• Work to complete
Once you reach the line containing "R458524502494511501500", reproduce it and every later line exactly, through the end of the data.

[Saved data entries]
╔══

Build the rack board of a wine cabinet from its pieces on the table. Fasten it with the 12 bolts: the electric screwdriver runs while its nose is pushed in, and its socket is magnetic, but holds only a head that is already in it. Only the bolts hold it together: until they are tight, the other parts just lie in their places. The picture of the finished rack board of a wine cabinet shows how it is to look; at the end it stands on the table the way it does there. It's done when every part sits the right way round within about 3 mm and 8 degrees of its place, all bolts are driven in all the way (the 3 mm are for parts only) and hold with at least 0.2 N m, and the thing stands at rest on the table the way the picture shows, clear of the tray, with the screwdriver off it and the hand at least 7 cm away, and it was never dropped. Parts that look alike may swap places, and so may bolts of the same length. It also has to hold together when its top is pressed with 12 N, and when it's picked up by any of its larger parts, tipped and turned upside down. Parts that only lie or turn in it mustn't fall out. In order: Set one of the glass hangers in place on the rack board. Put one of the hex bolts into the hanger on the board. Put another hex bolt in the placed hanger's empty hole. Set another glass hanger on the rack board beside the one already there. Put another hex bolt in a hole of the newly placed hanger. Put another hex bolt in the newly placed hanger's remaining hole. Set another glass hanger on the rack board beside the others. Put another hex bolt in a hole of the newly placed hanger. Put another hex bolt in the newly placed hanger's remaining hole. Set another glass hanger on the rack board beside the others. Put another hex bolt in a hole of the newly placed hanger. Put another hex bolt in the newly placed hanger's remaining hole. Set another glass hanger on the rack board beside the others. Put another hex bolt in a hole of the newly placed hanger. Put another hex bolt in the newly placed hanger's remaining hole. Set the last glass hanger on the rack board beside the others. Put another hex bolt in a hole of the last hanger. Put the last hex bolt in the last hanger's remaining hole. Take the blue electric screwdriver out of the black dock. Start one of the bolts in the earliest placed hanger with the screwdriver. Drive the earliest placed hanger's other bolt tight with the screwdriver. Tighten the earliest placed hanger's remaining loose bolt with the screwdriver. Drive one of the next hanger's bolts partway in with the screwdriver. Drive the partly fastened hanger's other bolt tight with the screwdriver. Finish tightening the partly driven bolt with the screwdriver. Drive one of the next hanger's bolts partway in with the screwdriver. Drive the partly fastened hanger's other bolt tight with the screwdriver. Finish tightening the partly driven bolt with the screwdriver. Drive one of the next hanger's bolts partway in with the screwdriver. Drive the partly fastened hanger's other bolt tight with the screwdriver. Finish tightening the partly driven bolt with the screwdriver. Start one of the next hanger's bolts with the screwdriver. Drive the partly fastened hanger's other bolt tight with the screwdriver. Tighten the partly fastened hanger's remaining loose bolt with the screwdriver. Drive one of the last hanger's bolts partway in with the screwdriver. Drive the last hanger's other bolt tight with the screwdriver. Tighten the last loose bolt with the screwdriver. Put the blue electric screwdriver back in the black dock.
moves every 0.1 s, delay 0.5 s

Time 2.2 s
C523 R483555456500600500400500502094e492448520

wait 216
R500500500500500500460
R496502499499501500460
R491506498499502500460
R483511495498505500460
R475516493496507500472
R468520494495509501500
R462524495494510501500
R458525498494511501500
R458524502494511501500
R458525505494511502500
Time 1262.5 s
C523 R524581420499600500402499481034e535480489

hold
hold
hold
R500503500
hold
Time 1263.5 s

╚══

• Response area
R458524502494511501500
R458525505494511502500
Time 1262.5 s
C523 R524581420499600500402499481034e535480489

hold
hold
hold
R500503500
hold
Time 1263.5 s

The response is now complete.